The risk is not isolation. Developers are not necessarily lonely; many are happier and more productive than ever. The risk is quieter: fewer weak ties, less ambient learning, a thinner shared culture.
AI can help a junior developer get unstuck. But it does not embarrass you gently in public, make you defend a design choice to a maintainer, or teach you how to disagree with a peer without blowing up the project. It does not make you wait for someone else’s review. It does not ask you to become accountable to a group.
Those were not just inefficiencies. They were part of how the culture reproduced itself.
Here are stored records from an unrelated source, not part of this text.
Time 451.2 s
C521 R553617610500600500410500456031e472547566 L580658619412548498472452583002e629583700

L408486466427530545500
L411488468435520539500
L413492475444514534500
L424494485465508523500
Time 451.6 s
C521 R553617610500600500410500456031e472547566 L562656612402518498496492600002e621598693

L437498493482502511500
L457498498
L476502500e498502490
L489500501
The question, then, is not whether AI will make developers more productive. It will. The question is what we will do with the time, attention, and capacity it frees up. One possibility is that we simply ship more. More features, more prototypes, more pull requests, more half-maintained tools. Another possibility is that we use some of that surplus to rebuild the social infrastructure that made software worth belonging to in the first place.
Rebuilding the Leagues
The most useful thing about Putnam’s later work, The Upswing, is that it refuses fatalism. Civic infrastructure is not inherited. It is built.
Software’s “we” period was built too. Open-source norms, code review culture, Stack Overflow, hackathons, civic tech brigades — none of them were inevitable. If they are eroding, the answer is not nostalgia. It is institution-building.
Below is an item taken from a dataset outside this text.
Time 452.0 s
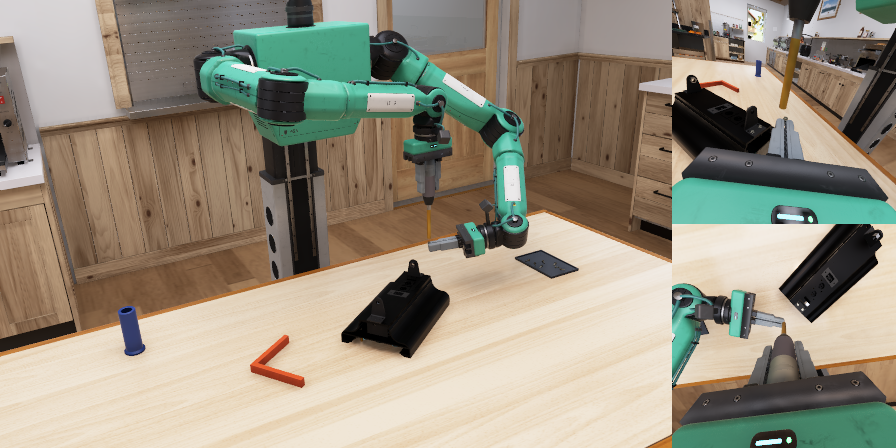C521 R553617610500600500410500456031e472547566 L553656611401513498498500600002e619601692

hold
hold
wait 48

Engineering culture was never overhead. It was the substrate that produced trust networks and shared norms. Treating it as friction to be optimized away is a category error.
Rebuilding the leagues does not mean recreating 2012 Stack Overflow or pretending open source can run forever on heroic volunteer labor. It means designing new defaults: teams that make AI-generated work reviewable, communities that reward explanation, and institutions that help newcomers become contributors rather than merely users of increasingly powerful tools.
Hackathons, pair programming, open source, and code review become more valuable, not less, because they preserve something AI does not automatically provide: a reason to be accountable to other people.
This is especially true in civic tech, where the point was never only to ship products. The brigade, the hack night, the open data portal, the public GitHub repo — these were invitations. They told people that government and technology were not sealed systems. They could be entered, questioned, improved.
That lesson feels newly important. AI can make a single person much more capable, but capacity is not the same as legitimacy. Trust is not generated by private productivity. It is generated by repeated participation in shared work.
In the old world, the work produced the commons. In the new one, the commons will have to be built on purpose.
People are still bowling. The leagues will only come back if someone builds them.